Feature selection
System modeling is an important component of managing and upgrading large distributed systems. We consider a system model to be a mathematical or quantitative representation of how a system behaves. For example, a neural network can be trained with user access data to determine what file types that are most accessed in a storage cluster. Using such models, systems engineers can make concrete observations of the systems, and use such findings to make adjustments or recommendations for upgrades. As systems become more complex and demand for higher performance increases, so has the metrics collected from such systems. These metrics often contain vast amounts of data and are sometimes distributed for public analysis such as the Backblaze dataset.
However, the usage of such datasets can be problematic: as the number of tracked metrics increases, so does the complexity of choosing the right metrics to model a specific aspect of a system. Feature selection, including variable or attribute selection, is a set of quantitative techniques that selects a subset of relevant features from a larger feature set, which can then be used to accurately construct a model. Common feature selection techniques, such as Principal Component Analysis, reduce the number of features in a dataset to a target amount of features (e.g. 50 to 4). However, it is difficult to know beforehand exactly how many features to reduce, especially when models are sensitive to both what features are used for training and how many. Modeling a system becomes a balancing challenge of discovering what features should be used for training, how many of them should be used, and how what combinations of features affects accuracy with a specific modeling technique. Unlike other machine learning-based problems, this interaction is a major hurdle to overcome when maximizing accuracy.

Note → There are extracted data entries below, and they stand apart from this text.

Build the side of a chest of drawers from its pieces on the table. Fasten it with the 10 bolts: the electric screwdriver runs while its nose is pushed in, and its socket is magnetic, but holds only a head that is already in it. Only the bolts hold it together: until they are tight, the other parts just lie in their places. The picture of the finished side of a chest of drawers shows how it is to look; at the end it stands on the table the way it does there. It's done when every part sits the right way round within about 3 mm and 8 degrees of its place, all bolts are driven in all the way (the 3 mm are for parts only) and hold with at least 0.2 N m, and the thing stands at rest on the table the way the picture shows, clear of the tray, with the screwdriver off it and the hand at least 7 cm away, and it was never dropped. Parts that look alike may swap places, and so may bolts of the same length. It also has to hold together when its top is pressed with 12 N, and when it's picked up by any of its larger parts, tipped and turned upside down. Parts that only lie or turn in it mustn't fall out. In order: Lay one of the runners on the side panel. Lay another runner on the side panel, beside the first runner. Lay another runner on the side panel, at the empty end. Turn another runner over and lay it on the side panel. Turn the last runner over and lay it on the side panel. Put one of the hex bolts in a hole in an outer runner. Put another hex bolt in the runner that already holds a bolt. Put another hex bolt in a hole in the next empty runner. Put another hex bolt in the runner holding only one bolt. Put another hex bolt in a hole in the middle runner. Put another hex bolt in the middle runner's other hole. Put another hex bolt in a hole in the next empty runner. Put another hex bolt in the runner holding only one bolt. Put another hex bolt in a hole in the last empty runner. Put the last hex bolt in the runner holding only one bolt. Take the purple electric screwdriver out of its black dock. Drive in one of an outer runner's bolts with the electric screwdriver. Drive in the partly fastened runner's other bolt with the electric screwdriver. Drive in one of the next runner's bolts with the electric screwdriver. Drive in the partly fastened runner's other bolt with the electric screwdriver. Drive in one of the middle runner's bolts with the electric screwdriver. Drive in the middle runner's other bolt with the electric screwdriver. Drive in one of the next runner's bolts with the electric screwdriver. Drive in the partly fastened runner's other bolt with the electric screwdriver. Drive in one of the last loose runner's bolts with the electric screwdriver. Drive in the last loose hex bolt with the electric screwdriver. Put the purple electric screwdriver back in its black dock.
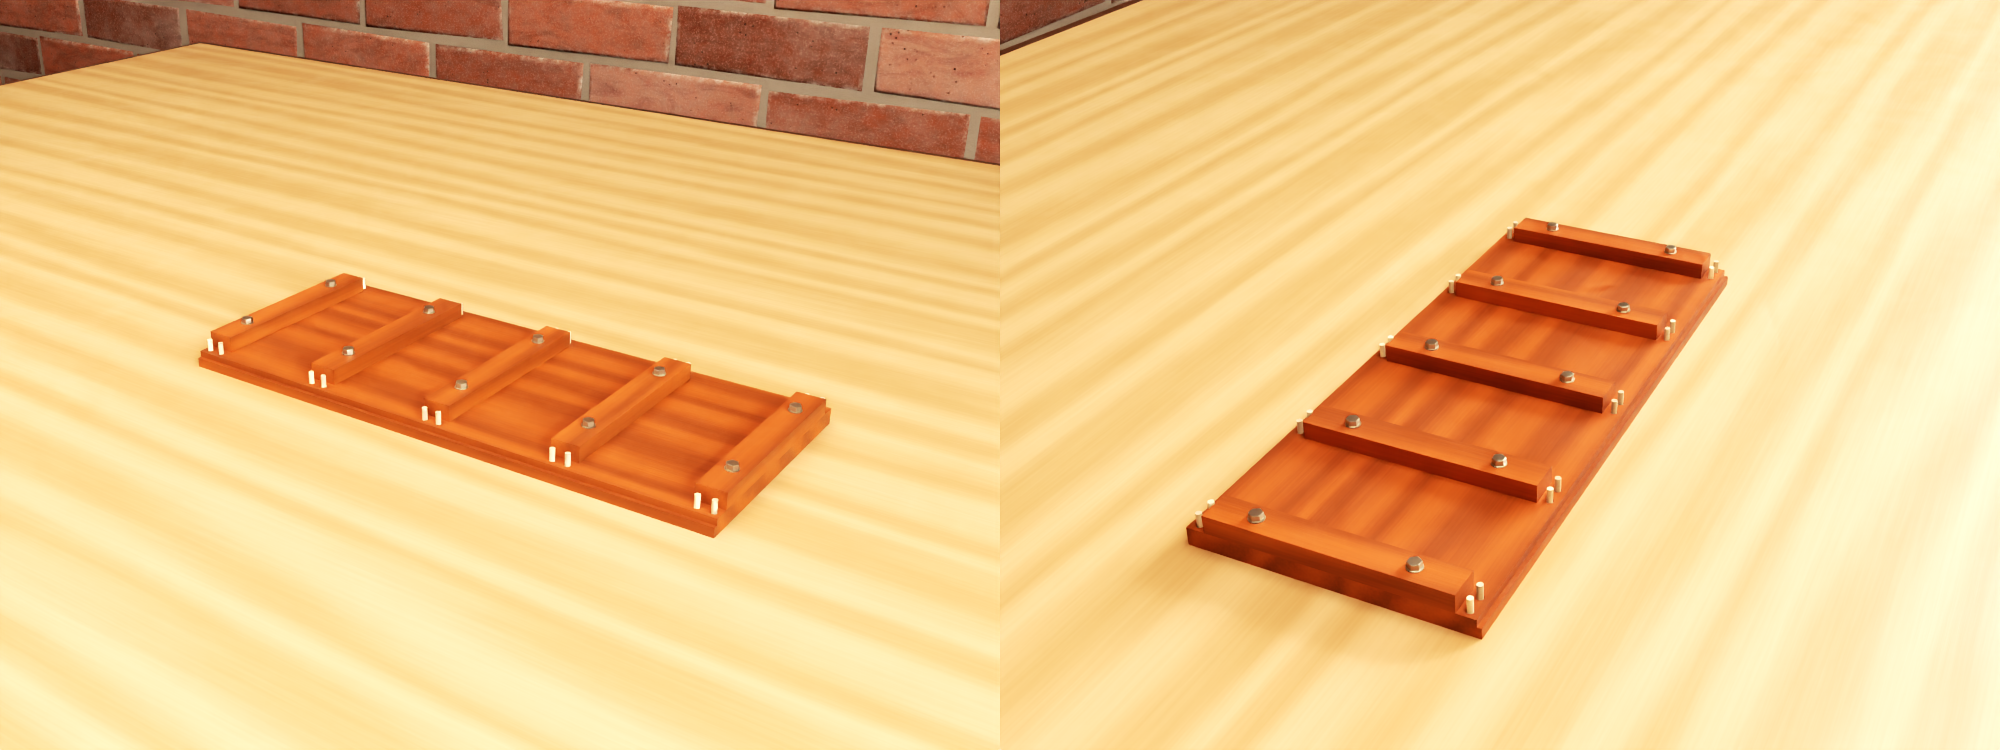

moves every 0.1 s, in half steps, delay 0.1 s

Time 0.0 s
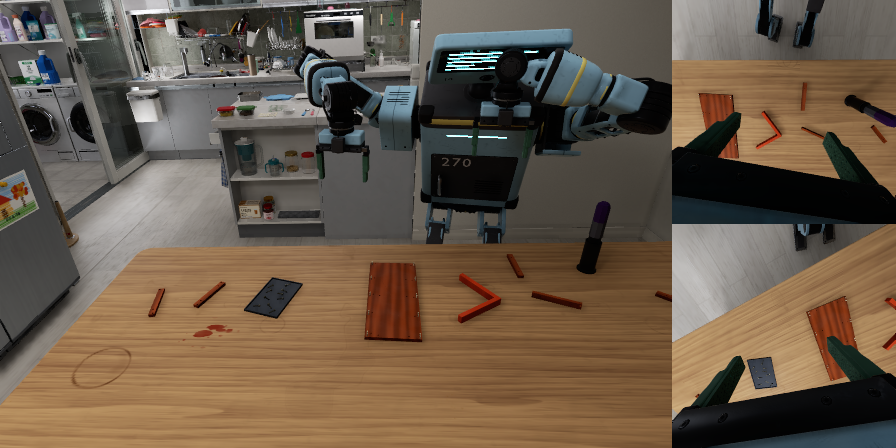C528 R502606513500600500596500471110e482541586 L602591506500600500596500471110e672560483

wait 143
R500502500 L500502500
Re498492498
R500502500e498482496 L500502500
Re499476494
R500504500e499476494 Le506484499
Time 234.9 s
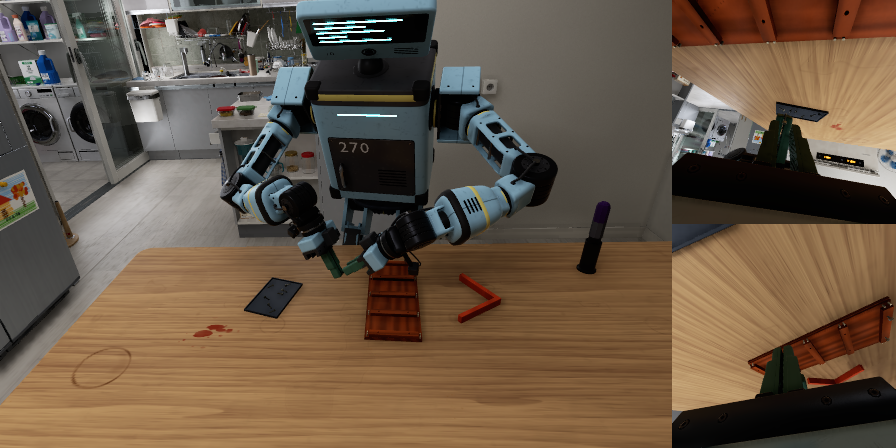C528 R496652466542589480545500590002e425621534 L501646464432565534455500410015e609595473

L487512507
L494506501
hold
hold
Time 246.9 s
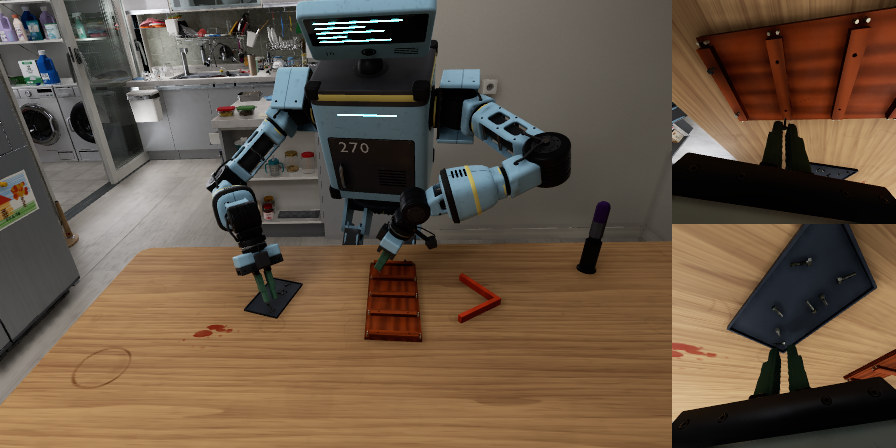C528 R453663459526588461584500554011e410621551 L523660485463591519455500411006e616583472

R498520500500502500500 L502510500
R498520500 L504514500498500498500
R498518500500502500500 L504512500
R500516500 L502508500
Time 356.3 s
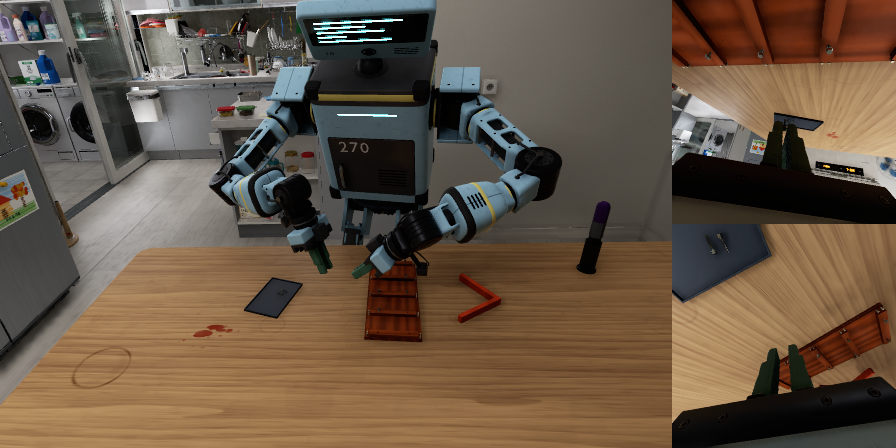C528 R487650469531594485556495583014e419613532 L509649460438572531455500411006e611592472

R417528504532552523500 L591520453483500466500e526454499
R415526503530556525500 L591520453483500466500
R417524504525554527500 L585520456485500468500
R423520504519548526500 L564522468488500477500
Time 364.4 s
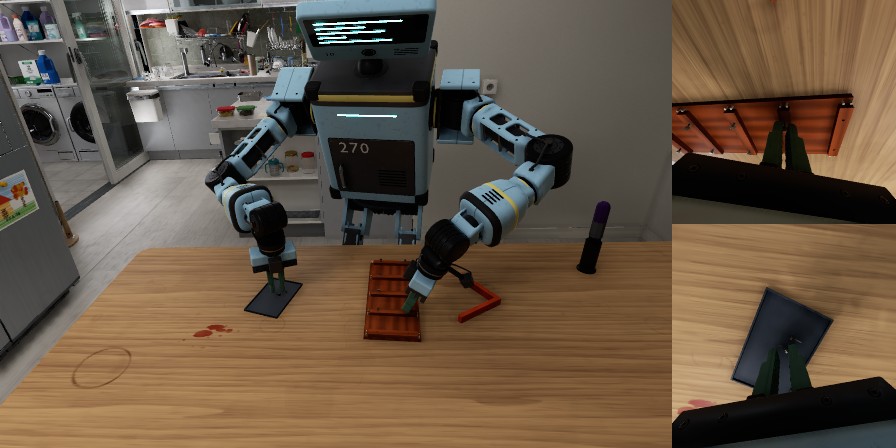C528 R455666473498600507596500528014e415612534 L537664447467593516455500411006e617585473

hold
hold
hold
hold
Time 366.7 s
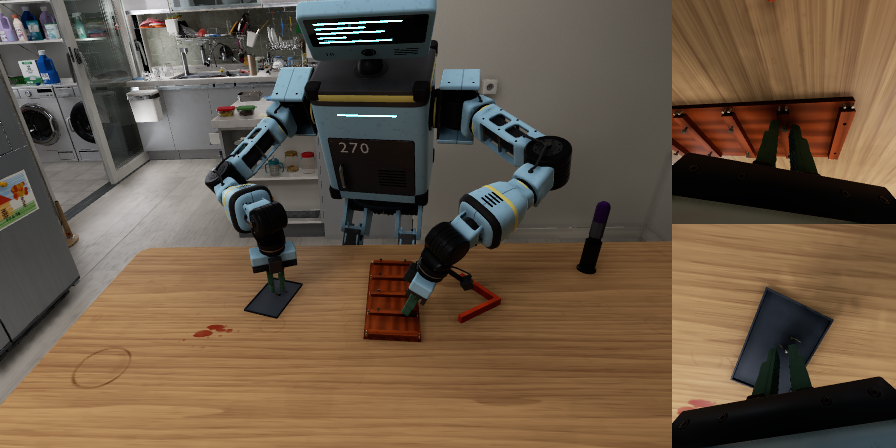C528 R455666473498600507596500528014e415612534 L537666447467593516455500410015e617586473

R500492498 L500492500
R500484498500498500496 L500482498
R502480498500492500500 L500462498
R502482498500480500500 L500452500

We propose an automated and generalized feature selection method, WinnowML, that can be customized to analyze different neural network architectures and different problems such as classification and regression. WinnowML is a feature selection method that provides a reduced set of features for a model architecture when the interaction of model type, chosen features, and feature importance impacts modeling accuracy. This reduced set of features considers both how important each feature is towards modeling accuracy and how many of those features must be used. WinnowML ranks features in a dataset using techniques such as Permutation Feature Importance (PFI) or Self Organizing Maps to identify the features that best model a target value given a neural network architecture provided by the user. Experimentally, we demonstrate that \prjname outperforms using all features available for training and PCA.
Status
In the past six months, we have created the WinnowML system which combines wrapper and filter techniques to identify a subgroup of features to accurately model the measured value which the user wants to model. We have applied this to a regression problem, where we are modeling the throughput of the CERN EOS system, and a classification problem, where we are classifying disk failures using the Backblaze dataset. We compared the accuracy results of WinnowML to a widely used feature selection method: Principal Component Analysis (PCA). PCA is most commonly used to lower dimensionality in large dimensional objects such as images and video data. We found that when the WinnowML selected feature group is used, the prediction error is 2X smaller than when PCA uses the same amount of features. Those items have a lot of noise which impacts the prediction accuracy of the model. Log data already has less noise and therefore applying PCA will reduce the information gained by the model from those features.
For the next 6 months, we will work on finishing up the paper and submitting it to Sigmetrics’20. After the paper is submitted we will apply WinnowML to clustering problems. Additionally, we will compare our grouping algorithm to other existing algorithms. Our grouping algorithm needs to not generate too many groups since WinnowML needs to run a reasonable amount of time.